Shikara movie review: Strong performances uplift this slow-paced film
Shikara review: The film touches you as Vidhu Vinod Chopra does justice to the direction, though a much hard-hitting narrative is something we continue to wait for.
Cast: Aadil Khan, Sadia
Director: Vidhu Vinod Chopra
It has been 30 years since the exodus of Kashmiri Pandits when over 4 lakh families were rendered homeless. Filmmaker Vidhu Vinod Chopra’s mother was also among those who could never return to Kashmir. Using his cinematic sensibilities to narrate this tragic tale, Chopra’s latest directorial venture, Shikara is set in the picturesque Kashmir Valley — snow-capped mountains, tall pine trees, scenic views and local flavour is in abundance. The film doesn’t boast of a flashy cast and stars two fresh faces instead — Aadil Khan and Sadia. This, however, turns out to be its strength, as the pair delivers such a convincing performance.

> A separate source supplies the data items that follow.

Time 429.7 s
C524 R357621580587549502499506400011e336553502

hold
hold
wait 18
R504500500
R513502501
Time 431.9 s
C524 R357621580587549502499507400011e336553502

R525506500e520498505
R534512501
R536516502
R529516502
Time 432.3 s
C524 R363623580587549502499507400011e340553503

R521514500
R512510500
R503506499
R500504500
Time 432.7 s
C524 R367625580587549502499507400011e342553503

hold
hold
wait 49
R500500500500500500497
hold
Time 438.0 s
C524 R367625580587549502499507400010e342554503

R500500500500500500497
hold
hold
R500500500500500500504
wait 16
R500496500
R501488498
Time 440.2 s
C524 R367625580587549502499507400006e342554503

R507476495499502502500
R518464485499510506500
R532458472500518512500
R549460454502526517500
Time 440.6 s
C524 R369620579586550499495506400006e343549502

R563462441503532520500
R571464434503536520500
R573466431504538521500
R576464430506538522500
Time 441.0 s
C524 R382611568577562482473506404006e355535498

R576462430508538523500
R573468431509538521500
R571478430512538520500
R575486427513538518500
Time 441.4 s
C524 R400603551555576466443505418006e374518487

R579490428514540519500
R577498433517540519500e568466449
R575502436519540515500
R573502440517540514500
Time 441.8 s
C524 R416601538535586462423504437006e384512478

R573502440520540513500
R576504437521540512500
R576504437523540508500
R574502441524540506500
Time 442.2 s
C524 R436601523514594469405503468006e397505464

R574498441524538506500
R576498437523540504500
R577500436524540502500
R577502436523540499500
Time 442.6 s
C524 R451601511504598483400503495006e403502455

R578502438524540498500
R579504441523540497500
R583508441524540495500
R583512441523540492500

Watch Shikara trailer here
Many might feel the film is Chopra’s safest and most restrained works, more so because it’s the closest to his heart and somewhat defines his being. But, one can’t overlook the heart and soul he has put into this film — a slice-of-life or a tragic leaf straight out of his own family’s past — and with each frame, you sense the pain he wants to show. Even though the filmmaker chooses to call it a ‘work of fiction’, it’s heart-warming to see how he kept things as real as he could by bringing in actual refugees who were displaced when this happened three decades ago.
Shikara is a love story at heart, but in the most endearing and moving way. However, whatever happens in between – the exodus of Kashmiri Pandits — is tragic and a chapter in the history that will pain each time it’s touched upon. The film starts in the present day with its lead pair in their late 50s and then the major portion of it is shown in flashback. Shiv Kumar Dhar (Aadil) and Shanti (Sadia) happen to fall in love at first sight while doing an impromptu cameo act for the film Love in Kashmir being shot in the Valley. Soon, they have a traditional Kashmiri style wedding with musical instruments and local dance alleviating the mood. There are softer moments as the couple sets up their new house and names it Shikara for a reason, Sadia expresses her dream of seeing Taj Mahal one day while Shiv aspires to complete his PhD.
Aadil Khan and Sadia play Kashmiri Pandits in Shikara.
But all this is short lived as insurgency and communal tension disrupt the happy lives of Kashmiri Hindus and Muslims and arbitrary killing starts mostly targeting Pandits, forcing them to abandon their homes. Joining thousands of others, Shiv and Shanti too leave behind their neighbourhood and move to refugee camp in Jammu, and stay there for years.
The scenes at the refugee camps are saddening and heartbreaking, and capture the pain. Especially the scene when a truck full of tomatoes arrives and everyone across age groups rushes to grab a few of them leaves you teary eyed. Or the scene when an old man is continuously pleading and shouting that he wants to go back to Kashmir evokes a sense of empathy. Chopra has beautifully and convincingly shown the helplessness of refugees with Shiv relentlessly writing letters to US Presidents — from Bush to Clinton to Bush to Obama — for 28 years, and even when he knows he won’t get a reply, he doesn’t lose hope.
A still from Shiv and Shanti’s Kashmiri wedding in Shikara.
While the writing and direction definitely are the strong points, it’s the pitch perfect performances that make all the difference. However, I still feel the storytelling could have been much stronger for the topic it is based on. Shikara, in parts, looks rushed and at times when the tension begins to affect you emotionally, the story rushes back to showing the love story of the lead pair.
The background score by A R Rahman and Qutub-E-Kripa adds soul to the film and is ably supported by Irshad Kamil’s lyrics. The songs stay with you for a long time.
Shikara touches your heart while making you smile and cry at the same time. Chopra does justice to his direction though a much hard-hitting narrative is what one continues to wait for.
(Hindustan Times doesn’t use star-rating system in its movie reviews.)